Smart Table Selection - Quick Start Guide
Get started with intelligent, usage-based table selection in 5 minutes.
What is Smart Table Selection?
Instead of manually specifying every table to monitor, Baselinr can automatically recommend tables based on:
- Query frequency: How often tables are accessed
- Usage recency: When tables were last queried
- Data freshness: When tables were last updated
- Table characteristics: Size, type, and metadata
Quick Start
Step 1: Basic Configuration
Create or update your config.yaml:
source:
type: snowflake # or postgres, bigquery, redshift, etc.
account: myaccount
database: prod
warehouse: compute_wh
username: baselinr_user
password: ${SNOWFLAKE_PASSWORD}
storage:
connection:
type: postgres
host: localhost
database: baselinr_metadata
smart_selection:
enabled: true
mode: "recommend" # Start with recommend mode
profiling:
tables: [] # Can be empty - smart selection will populate
Step 2: Generate Recommendations
Run the recommend command:
baselinr recommend --config config.yaml --explain
You'll see output like:
📊 Generating smart table recommendations...

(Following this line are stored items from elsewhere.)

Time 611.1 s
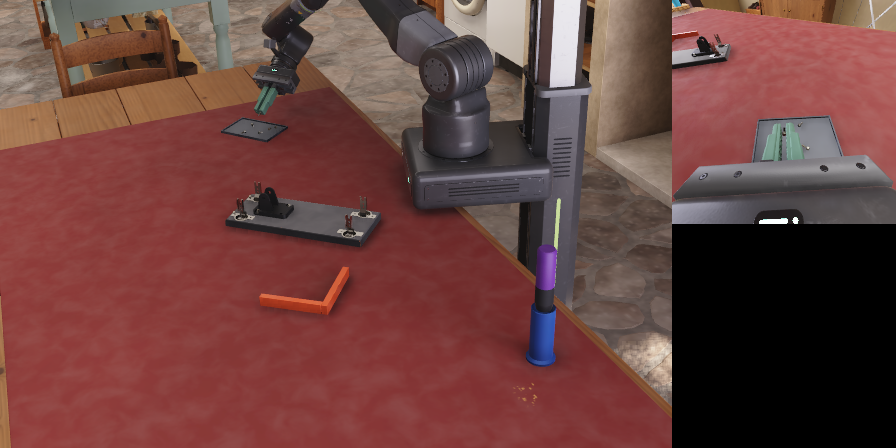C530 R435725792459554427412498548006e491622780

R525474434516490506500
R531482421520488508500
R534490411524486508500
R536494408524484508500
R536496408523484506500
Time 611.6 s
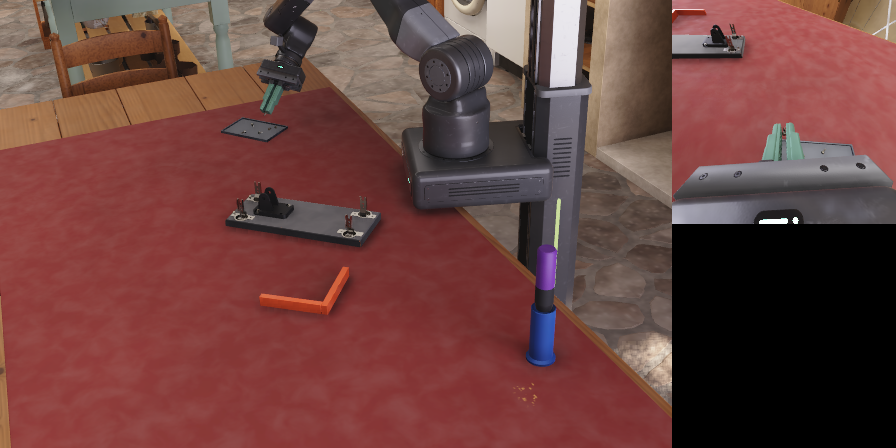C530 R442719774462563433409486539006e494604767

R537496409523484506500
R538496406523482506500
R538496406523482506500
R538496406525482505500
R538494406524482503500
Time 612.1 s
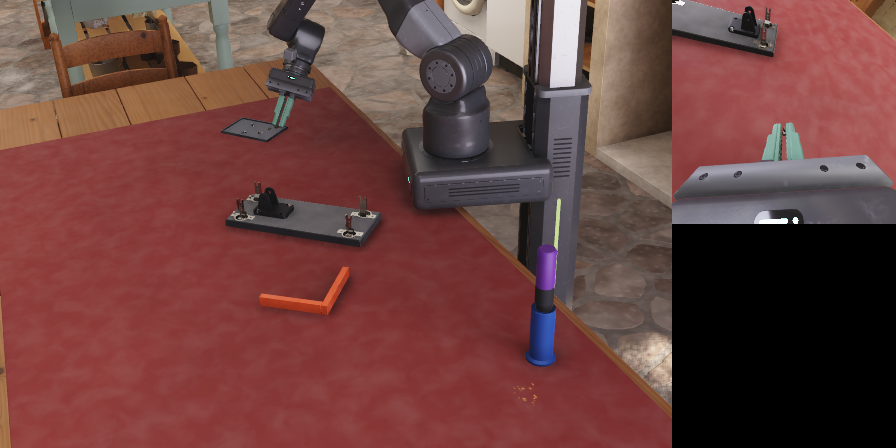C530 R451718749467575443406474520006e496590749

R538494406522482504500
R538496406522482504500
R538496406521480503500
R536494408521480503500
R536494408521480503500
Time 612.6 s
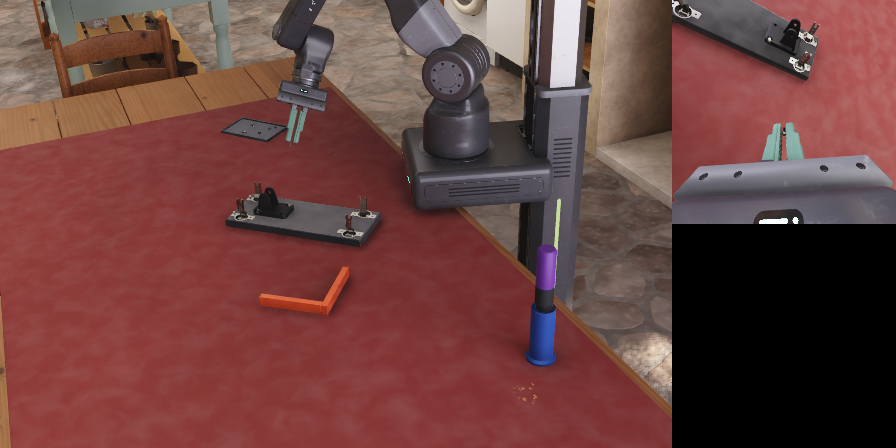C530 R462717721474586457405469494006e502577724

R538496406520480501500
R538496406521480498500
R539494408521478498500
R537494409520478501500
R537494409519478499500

Database: prod (snowflake)
Lookback period: 30 days
✅ Analysis complete!
Tables analyzed: 156
Recommended: 23
Excluded: 133
Confidence distribution:
high (0.8+): 15 tables
medium (0.6-0.8): 6 tables
low (<0.6): 2 tables
Top recommendations:
1. analytics.user_events (confidence: 0.95, score: 92.3)
• Heavily used: 1,247 queries (41.6 per day)
• Last queried 2 hours ago
• Updated daily
• Medium table with 5,000,000 rows
Suggested checks: freshness, row_count, completeness, numeric_distribution
2. analytics.revenue_summary (confidence: 0.88, score: 87.1)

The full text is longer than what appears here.